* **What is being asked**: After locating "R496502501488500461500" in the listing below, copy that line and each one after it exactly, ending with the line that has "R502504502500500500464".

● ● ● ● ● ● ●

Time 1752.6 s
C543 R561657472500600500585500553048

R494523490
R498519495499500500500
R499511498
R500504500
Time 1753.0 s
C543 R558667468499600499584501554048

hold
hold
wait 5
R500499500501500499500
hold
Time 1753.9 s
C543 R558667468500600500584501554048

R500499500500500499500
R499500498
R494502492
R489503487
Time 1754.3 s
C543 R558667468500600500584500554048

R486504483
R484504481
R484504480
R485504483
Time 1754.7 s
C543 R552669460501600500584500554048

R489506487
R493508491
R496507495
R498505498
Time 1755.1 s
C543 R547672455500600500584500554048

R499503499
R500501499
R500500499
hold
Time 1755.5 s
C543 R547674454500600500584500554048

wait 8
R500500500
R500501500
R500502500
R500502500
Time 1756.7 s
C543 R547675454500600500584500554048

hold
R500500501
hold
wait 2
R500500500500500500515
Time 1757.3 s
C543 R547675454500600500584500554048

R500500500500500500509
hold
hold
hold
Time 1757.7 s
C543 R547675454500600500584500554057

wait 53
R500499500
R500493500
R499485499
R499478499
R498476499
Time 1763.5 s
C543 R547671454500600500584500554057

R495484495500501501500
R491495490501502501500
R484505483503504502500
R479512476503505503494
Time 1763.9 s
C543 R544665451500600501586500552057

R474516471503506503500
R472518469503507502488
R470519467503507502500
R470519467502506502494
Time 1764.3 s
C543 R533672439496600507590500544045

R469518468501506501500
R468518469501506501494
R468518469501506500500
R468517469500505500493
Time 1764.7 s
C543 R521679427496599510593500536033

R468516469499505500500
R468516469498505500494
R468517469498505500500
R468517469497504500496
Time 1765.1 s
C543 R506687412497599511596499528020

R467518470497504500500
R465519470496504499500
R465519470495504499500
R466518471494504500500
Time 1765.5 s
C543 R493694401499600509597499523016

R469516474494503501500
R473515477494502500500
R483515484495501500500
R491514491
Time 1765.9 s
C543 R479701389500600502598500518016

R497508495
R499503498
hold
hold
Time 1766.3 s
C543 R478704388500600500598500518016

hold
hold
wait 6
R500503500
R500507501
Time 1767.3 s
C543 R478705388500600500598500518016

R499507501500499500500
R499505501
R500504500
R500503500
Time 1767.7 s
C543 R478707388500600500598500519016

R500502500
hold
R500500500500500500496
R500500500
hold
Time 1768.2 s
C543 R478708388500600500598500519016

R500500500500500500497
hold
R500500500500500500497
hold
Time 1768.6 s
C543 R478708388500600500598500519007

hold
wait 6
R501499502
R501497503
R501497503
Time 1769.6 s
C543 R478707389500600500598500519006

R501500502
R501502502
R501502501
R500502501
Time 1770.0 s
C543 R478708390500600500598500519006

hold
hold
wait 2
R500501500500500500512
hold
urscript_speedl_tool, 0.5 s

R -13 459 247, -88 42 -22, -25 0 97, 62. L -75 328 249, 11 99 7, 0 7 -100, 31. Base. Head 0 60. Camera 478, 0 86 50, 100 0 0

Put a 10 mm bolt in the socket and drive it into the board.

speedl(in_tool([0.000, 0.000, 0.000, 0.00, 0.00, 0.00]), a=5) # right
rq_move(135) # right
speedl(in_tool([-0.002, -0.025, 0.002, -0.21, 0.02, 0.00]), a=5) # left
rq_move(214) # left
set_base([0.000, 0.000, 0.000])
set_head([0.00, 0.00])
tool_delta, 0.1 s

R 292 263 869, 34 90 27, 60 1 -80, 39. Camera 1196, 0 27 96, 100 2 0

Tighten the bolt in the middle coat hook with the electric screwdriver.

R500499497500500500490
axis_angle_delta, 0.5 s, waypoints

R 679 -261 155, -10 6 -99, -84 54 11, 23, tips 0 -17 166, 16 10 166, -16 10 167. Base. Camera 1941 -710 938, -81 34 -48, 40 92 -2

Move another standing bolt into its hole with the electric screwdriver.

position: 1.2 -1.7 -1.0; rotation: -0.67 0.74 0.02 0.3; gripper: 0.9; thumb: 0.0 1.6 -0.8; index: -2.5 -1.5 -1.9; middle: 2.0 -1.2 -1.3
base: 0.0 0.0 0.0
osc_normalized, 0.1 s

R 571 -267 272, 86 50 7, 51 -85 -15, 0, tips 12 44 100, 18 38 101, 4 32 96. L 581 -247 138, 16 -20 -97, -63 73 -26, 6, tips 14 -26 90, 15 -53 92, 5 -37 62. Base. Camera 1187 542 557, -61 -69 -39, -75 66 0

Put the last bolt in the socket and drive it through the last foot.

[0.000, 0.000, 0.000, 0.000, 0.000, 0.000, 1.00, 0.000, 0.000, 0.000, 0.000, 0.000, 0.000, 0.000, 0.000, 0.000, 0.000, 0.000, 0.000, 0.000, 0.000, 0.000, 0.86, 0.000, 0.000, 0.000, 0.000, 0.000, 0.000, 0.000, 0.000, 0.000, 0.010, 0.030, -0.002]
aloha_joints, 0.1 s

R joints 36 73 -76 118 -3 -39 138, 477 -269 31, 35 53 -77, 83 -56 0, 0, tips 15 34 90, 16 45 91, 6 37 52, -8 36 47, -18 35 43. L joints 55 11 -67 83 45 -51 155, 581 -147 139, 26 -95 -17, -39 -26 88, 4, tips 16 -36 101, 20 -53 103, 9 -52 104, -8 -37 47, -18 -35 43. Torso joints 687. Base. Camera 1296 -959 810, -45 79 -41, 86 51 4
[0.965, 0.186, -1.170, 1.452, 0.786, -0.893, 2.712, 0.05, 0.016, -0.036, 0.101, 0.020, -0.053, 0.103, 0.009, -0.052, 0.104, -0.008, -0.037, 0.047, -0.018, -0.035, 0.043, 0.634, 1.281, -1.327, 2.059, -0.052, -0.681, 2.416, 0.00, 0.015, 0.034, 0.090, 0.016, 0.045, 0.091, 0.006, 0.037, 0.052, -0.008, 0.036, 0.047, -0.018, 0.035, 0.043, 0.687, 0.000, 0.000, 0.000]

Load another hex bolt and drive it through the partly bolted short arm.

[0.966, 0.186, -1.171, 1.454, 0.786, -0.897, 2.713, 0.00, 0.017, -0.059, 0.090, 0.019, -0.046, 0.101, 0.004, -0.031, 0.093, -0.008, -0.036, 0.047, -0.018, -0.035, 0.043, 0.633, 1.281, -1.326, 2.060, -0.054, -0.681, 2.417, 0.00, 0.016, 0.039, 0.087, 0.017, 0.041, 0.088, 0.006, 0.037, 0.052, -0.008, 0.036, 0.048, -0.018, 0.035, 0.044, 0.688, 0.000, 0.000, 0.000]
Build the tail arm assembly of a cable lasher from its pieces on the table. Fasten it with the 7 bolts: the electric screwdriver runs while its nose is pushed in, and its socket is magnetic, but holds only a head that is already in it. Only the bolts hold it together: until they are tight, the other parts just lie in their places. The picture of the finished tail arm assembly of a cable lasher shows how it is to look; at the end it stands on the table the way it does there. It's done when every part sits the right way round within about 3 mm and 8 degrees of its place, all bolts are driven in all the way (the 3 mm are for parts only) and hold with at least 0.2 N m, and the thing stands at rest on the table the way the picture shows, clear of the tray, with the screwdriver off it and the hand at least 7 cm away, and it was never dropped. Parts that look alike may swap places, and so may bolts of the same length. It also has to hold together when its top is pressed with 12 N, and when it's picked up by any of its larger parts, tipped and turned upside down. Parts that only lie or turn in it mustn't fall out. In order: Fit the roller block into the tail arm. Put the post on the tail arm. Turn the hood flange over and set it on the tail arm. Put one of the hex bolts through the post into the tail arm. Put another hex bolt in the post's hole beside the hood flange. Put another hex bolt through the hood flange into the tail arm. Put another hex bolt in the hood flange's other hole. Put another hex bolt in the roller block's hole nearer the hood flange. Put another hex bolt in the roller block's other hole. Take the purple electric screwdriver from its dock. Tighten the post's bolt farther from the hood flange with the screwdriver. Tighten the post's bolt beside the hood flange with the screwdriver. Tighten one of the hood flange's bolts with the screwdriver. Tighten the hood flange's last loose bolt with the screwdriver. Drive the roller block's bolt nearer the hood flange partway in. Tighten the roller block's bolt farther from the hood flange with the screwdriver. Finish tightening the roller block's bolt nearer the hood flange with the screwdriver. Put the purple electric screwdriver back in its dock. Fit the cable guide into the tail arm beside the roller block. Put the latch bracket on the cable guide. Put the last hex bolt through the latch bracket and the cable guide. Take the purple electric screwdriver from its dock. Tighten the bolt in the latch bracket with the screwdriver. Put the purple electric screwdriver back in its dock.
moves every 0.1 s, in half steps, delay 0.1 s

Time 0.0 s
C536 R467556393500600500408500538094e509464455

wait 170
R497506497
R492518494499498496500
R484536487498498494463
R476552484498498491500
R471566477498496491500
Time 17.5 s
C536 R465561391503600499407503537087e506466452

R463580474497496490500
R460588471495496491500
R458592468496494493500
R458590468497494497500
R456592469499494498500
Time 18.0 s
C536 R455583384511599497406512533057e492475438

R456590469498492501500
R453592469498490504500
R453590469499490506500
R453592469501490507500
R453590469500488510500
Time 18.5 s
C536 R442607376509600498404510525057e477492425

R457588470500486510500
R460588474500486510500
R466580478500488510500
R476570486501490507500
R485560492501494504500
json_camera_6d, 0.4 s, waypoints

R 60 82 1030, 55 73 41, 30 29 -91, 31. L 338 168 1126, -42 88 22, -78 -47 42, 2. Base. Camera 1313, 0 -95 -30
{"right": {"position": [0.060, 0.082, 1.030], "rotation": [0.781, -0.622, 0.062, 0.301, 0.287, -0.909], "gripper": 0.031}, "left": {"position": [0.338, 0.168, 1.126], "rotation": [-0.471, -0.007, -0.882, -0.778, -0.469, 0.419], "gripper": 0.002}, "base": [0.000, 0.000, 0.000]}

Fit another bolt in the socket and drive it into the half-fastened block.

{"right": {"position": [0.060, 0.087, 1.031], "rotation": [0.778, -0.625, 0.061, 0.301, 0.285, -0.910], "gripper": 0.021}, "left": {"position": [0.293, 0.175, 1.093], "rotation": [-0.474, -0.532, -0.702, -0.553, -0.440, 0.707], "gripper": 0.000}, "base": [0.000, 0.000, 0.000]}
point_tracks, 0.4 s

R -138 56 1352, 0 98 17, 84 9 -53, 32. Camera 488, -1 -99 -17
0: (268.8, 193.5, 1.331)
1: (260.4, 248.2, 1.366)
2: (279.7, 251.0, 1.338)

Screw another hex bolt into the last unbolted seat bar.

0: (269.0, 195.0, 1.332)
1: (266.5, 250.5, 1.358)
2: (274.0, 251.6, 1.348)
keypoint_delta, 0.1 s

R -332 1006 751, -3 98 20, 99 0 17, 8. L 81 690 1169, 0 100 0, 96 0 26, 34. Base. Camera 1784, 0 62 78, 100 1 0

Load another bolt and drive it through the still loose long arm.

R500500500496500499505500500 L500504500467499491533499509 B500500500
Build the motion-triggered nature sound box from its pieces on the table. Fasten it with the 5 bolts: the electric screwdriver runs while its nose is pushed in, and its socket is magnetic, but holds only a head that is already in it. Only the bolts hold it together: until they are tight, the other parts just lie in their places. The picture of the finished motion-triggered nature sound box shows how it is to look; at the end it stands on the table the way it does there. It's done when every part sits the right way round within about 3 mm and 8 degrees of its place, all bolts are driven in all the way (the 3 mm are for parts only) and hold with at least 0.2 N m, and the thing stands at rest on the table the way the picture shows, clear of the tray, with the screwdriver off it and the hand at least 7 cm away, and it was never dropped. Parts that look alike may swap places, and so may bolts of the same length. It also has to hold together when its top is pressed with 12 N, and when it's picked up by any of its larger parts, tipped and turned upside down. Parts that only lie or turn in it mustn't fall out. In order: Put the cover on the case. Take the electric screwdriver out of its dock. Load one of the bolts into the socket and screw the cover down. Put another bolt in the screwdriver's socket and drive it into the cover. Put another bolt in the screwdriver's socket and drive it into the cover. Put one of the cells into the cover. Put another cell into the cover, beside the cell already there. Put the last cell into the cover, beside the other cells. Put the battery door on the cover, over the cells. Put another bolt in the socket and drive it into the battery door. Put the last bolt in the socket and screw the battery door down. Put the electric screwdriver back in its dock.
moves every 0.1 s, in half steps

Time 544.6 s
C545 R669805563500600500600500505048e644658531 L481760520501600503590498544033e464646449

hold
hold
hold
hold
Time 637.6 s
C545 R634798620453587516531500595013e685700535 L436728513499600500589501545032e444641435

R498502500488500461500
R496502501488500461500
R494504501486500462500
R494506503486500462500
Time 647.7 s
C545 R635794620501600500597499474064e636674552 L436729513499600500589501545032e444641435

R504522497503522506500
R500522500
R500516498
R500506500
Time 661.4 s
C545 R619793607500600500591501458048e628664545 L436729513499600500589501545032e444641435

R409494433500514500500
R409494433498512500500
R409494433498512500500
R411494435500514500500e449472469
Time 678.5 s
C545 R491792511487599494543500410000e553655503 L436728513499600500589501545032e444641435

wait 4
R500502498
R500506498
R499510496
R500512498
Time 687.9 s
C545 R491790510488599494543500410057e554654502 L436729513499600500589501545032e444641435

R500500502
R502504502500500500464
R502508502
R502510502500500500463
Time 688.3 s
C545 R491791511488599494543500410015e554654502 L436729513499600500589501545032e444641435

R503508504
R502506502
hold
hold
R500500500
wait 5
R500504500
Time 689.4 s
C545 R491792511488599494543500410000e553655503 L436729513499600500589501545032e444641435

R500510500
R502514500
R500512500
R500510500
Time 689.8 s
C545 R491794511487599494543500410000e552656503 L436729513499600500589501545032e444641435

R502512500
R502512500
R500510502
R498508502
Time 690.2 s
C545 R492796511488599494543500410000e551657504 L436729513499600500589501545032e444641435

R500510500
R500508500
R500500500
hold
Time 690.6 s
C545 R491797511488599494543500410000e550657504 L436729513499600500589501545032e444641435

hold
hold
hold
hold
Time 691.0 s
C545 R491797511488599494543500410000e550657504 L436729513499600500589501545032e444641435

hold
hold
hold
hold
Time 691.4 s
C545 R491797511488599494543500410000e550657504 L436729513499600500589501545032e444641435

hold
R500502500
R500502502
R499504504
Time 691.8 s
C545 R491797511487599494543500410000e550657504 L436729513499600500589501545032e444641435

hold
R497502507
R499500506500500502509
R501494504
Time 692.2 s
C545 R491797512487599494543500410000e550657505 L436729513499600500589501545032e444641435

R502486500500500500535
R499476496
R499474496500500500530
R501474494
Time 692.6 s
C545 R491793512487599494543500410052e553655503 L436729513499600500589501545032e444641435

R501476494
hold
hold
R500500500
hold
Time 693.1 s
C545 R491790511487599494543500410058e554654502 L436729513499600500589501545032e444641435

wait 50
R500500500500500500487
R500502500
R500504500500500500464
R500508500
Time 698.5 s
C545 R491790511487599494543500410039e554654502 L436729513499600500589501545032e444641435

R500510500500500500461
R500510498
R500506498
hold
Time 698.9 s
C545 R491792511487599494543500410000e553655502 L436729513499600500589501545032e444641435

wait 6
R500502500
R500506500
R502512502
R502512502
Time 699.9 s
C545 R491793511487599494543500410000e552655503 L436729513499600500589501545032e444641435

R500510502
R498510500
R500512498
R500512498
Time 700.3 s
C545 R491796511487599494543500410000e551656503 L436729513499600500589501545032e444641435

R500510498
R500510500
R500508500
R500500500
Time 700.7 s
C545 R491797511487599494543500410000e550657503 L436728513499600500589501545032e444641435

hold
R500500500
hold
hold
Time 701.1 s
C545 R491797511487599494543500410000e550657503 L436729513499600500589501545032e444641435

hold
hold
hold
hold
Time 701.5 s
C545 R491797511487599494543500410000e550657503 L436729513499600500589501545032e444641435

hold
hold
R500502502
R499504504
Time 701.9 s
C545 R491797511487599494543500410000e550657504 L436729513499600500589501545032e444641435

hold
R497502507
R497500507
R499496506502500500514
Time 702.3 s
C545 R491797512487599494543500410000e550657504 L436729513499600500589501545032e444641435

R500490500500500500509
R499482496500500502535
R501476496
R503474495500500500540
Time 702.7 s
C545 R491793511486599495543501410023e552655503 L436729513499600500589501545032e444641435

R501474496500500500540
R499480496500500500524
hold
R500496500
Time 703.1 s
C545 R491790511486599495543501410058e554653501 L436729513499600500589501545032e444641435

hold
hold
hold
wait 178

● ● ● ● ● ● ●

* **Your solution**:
R496502501488500461500
R494504501486500462500
R494506503486500462500
Time 647.7 s
C545 R635794620501600500597499474064e636674552 L436729513499600500589501545032e444641435

R504522497503522506500
R500522500
R500516498
R500506500
Time 661.4 s
C545 R619793607500600500591501458048e628664545 L436729513499600500589501545032e444641435

R409494433500514500500
R409494433498512500500
R409494433498512500500
R411494435500514500500e449472469
Time 678.5 s
C545 R491792511487599494543500410000e553655503 L436728513499600500589501545032e444641435

wait 4
R500502498
R500506498
R499510496
R500512498
Time 687.9 s
C545 R491790510488599494543500410057e554654502 L436729513499600500589501545032e444641435

R500500502
R502504502500500500464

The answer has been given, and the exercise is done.